Ainsi, plus récemment, lors de l’émergence de l’épidémie de COVID-19, l’absence de tests a entravé la réponse à la pandémie mais a aussi favorisé l'émergence et la commercialisation de tests peu fiables. Dans de nombreux pays à revenu faible et intermédiaire n'ayant pas accès à l’infrastructure et aux dispositifs de diagnostic, les mesures d’isolement, de traçage et de traitement n’ont pas pu être mises en œuvre.
Des tests clés sont nécessaires à l’évaluation de la santé globale du patient. Ils comprennent les analyses de sang, de tissus ou d'urine au chevet du patient ou en laboratoire, l’imagerie diagnostique telle que les rayons X, l'échographie, l'IRM, la tomodensitométrie ou encore la médecine nucléaire. Les tests de syphilis, par bandelettes urinaires, les tests d'hémoglobine, les tests de glycémie et les échographies, sont des tests particulièrement essentiels qui devraient être disponibles à 2 heures maximum de trajet pour le patient. Ces tests clés permettent le diagnostic des maladies les plus courantes, le diabète, l'hypertension (HTA), le VIH et la tuberculose, ou pour le suivi de la grossesse et plus largement de la santé reproductive. Sans accès à ces tests, de nombreuses personnes ne seront pas traitées et d’autres seront surtraitées et exposées à un traitement inutile et dangereux.
Une médecine toujours à l'aveugle dans de nombreuses régions du monde : « Dans une grande partie du monde, les patients reçoivent des traitements sans avoir eu préalablement accès aux tests et aux services de diagnostic de base.

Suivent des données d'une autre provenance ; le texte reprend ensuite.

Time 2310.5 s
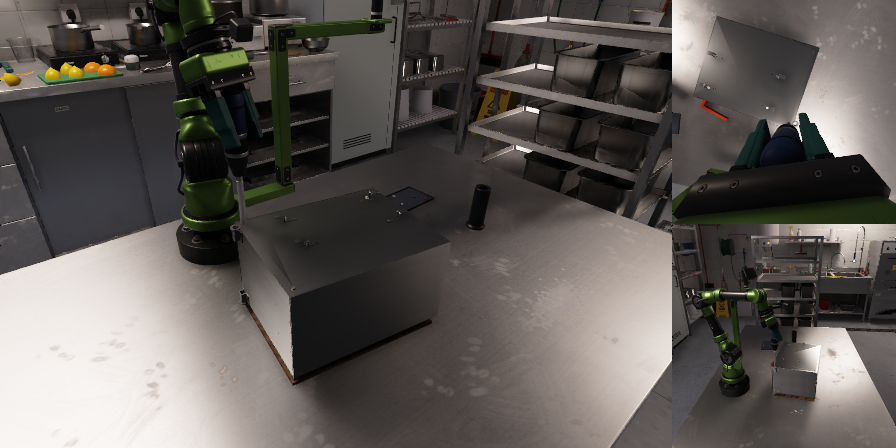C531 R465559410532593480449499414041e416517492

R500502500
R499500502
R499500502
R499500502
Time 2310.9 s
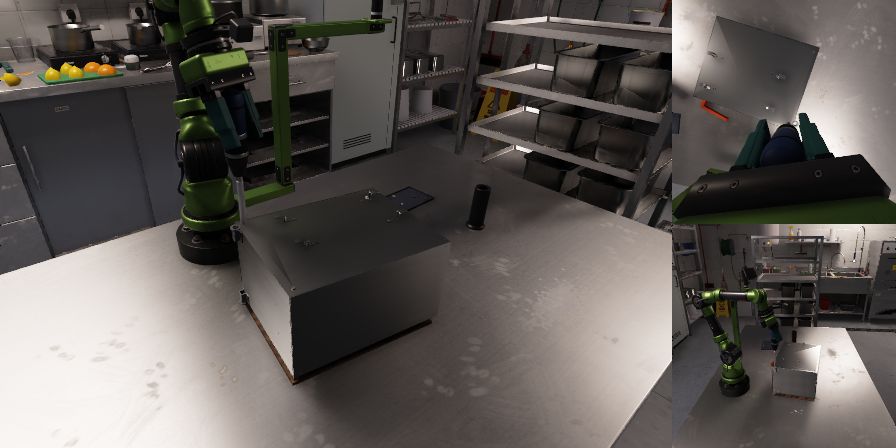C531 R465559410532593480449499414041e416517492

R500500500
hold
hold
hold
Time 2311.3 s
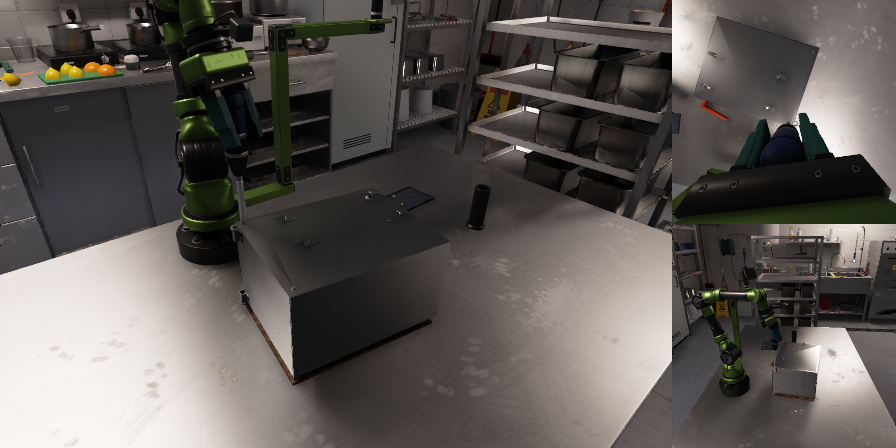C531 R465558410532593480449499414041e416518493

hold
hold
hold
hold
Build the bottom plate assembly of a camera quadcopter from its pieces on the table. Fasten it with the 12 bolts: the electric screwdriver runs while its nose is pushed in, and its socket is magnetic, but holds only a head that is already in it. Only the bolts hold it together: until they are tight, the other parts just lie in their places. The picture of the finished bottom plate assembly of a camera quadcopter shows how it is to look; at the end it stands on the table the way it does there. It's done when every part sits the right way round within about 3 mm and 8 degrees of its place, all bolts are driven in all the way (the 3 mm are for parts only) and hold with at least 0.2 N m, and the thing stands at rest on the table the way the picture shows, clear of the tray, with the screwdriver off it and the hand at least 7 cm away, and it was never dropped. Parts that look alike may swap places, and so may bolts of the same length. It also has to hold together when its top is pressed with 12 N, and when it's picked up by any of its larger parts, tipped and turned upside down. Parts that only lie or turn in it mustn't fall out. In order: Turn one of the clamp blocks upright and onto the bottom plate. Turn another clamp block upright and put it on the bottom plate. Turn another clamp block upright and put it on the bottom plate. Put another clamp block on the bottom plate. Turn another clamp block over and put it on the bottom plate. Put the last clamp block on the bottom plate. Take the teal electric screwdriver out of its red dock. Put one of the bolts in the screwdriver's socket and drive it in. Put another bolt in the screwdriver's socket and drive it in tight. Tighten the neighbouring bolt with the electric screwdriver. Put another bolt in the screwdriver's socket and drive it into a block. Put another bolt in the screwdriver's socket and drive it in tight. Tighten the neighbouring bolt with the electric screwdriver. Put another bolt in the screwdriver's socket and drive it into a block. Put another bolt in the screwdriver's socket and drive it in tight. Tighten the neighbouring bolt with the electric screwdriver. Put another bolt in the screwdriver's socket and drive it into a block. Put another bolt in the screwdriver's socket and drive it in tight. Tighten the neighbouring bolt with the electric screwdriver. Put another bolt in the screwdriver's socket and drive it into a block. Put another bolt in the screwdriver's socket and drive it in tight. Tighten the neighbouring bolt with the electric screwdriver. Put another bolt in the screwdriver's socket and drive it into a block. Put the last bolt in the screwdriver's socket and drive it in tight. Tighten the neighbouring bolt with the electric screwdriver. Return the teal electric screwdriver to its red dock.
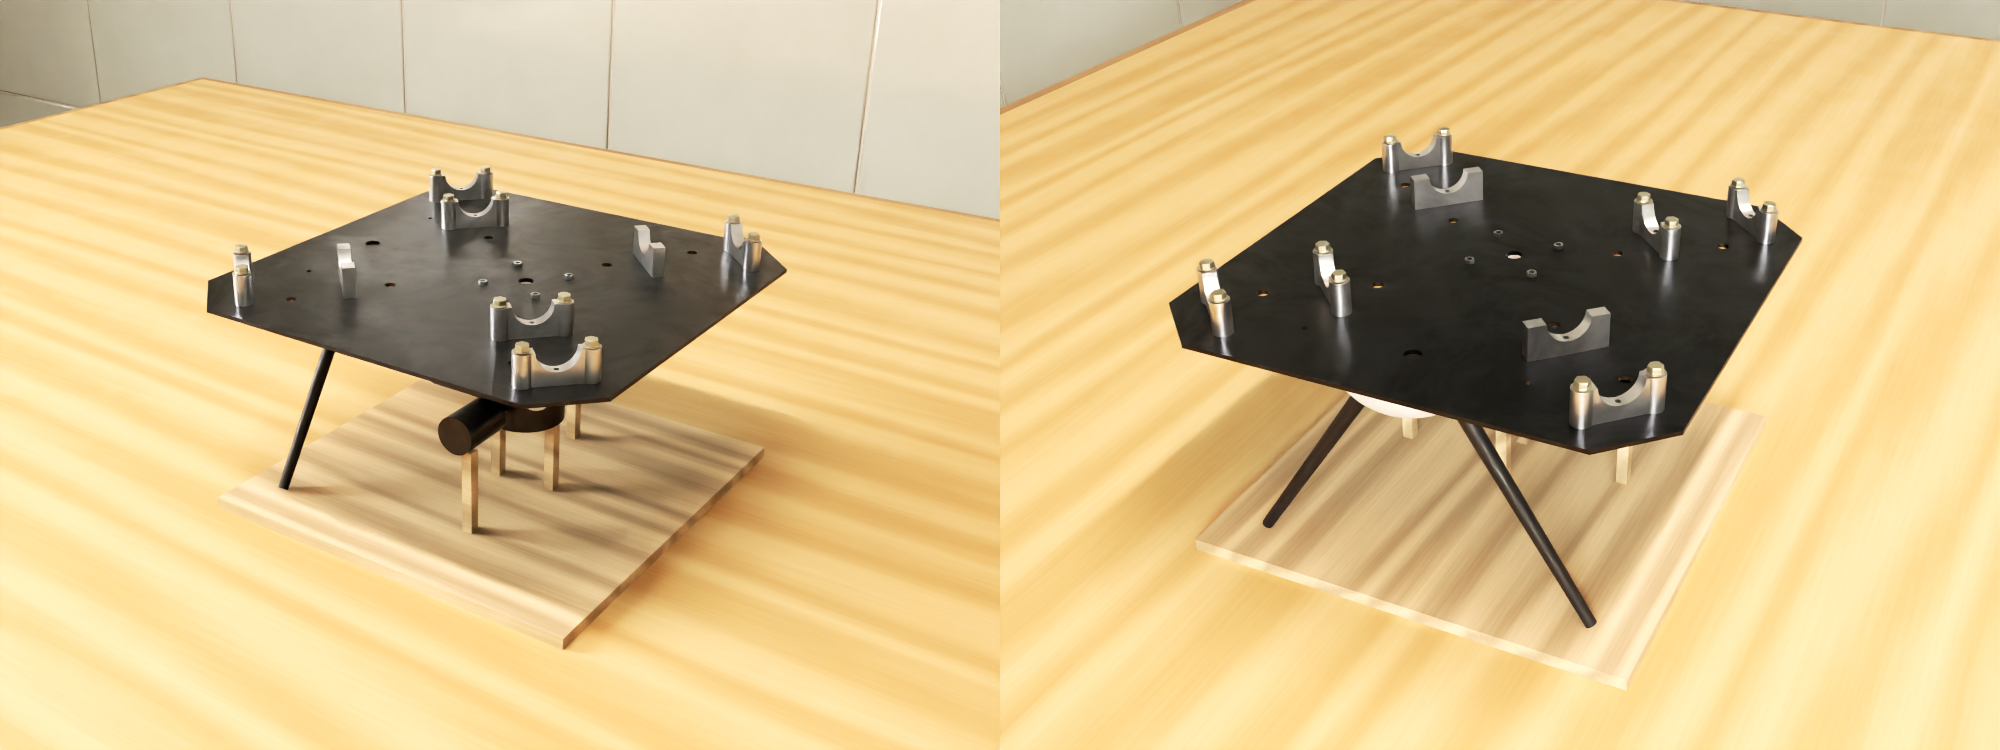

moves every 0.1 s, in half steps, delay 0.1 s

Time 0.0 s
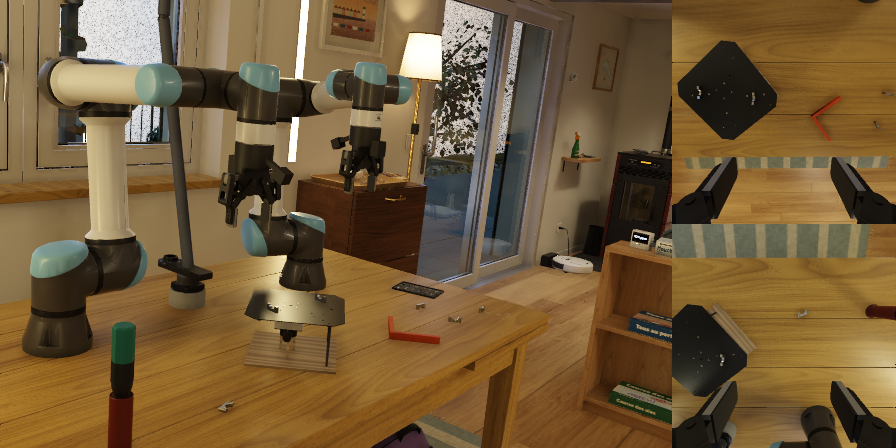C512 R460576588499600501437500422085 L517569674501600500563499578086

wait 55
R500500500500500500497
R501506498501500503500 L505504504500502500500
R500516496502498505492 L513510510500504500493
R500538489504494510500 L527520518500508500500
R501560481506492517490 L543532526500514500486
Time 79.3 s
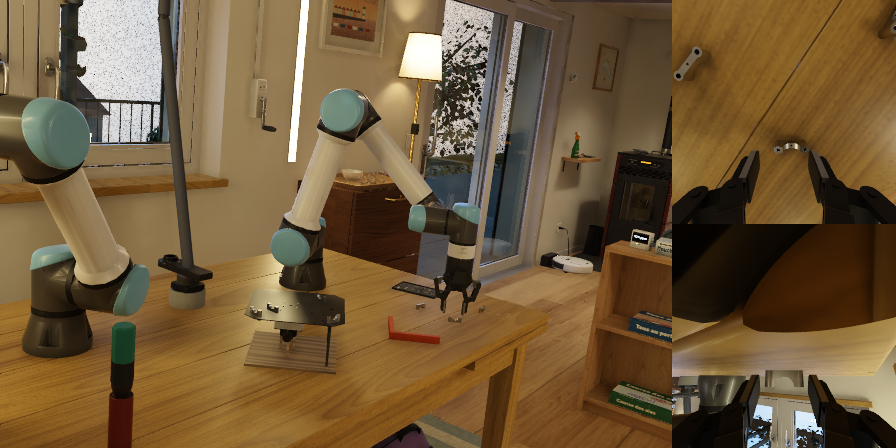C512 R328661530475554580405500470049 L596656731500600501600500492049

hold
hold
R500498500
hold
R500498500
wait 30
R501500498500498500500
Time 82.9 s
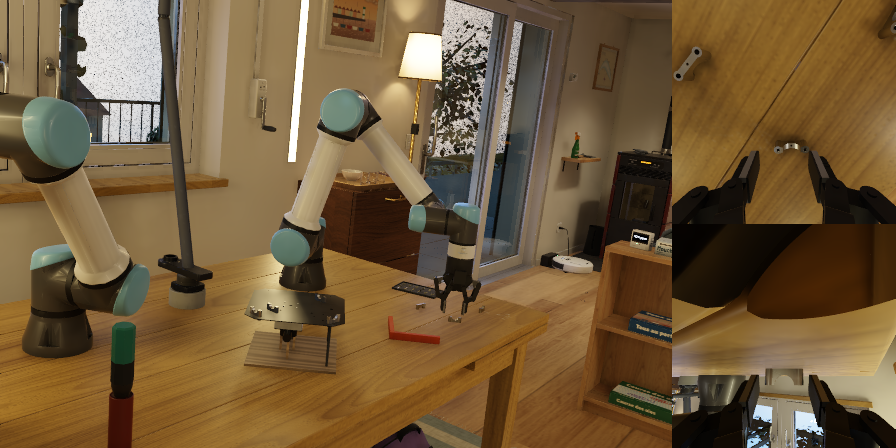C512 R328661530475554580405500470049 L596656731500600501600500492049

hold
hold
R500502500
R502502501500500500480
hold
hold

Non seulement, cela induit des dangers pour les patients, mais aussi un gaspillage important de ressources médicales".
Cette étude des données internationales sur les équipements et l’accès aux diagnostics dans le monde, montre que :
- 47 % de la population mondiale a un accès limité aux tests diagnostiques clés
- l’écart de diagnostic est le plus grand important dans les soins primaires ;
- seulement 19 % environ des populations des pays à revenu faible et intermédiaire inférieur ont accès aux tests de diagnostic les plus simples (autres que pour le VIH ou le paludisme) ;
Des recommandations pour un meilleur accès au diagnostic :
- Investir et former des techniciens en particulier pour améliorer l'accès aux tests primaires : la disponibilité de personnel qualifié est l’une des clés pour réduire l’écart et les experts estiment qu'il y aurait aujourd’hui un déficit global de jusqu'à 1 million de personnels de diagnostic ;
- réduire l'écart de diagnostic en priorité pour 6 maladies, le diabète, l’hypertension, le VIH, la tuberculose et l'hépatite B et la syphilis pour les femmes enceintes, de 35-62 % à 10 % : cette amélioration de l’accès au diagnostic pour ces maladies permettrait de réduire de plus de 1 million, le nombre annuel de décès prématurés dans les pays à revenus faibles et intermédiaires ;
- développer des stratégies nationales de diagnostic fondées sur l'accès des populations à un ensemble de diagnostics essentiels adaptés aux besoins locaux en matière de soins de santé ;
- élargir la production de diagnostics : si durant ces 15 dernières années, l’industrie du diagnostic a considérablement progressé, elle s’est aussi considérablement concentrée : 4 grandes entreprises aux États-Unis et en Europe représentent la moitié de l'offre mondiale de diagnostics in vitro, tandis que 4 entreprises représentent les trois quarts de l'offre mondiale d'imagerie.
« La pandémie de COVID-19 a illustré les risques liés à la concentration de l’offre »
- Travailler à des conditions donc abordables pour les pays en développement ;
- améliorer les cadres réglementaires pour la qualité et la sécurité des diagnostics ;
- aller vers une démocratisation des diagnostics (autotests et home-tests).
« La pandémie de COVID-19 a illustré ce besoin rapide de capacités de diagnostic et de tests mais aussi les inégalités et les lacunes en particulier dans les pays où ces capacités sont le plus nécessaires. La pandémie a soulevé ainsi le spectre hideux du nationalisme en réaction à une urgence mondiale… Consacrer plus d'attention au diagnostic en tant qu'élément fondamental des systèmes de santé permettra de renforcer la préparation à la lutte contre les futures pandémies, mais sera également d'une importance cruciale pour la prévention générale des maladies, pour l’amélioration de la qualité des soins et des résultats de santé à l'échelle mondiale ».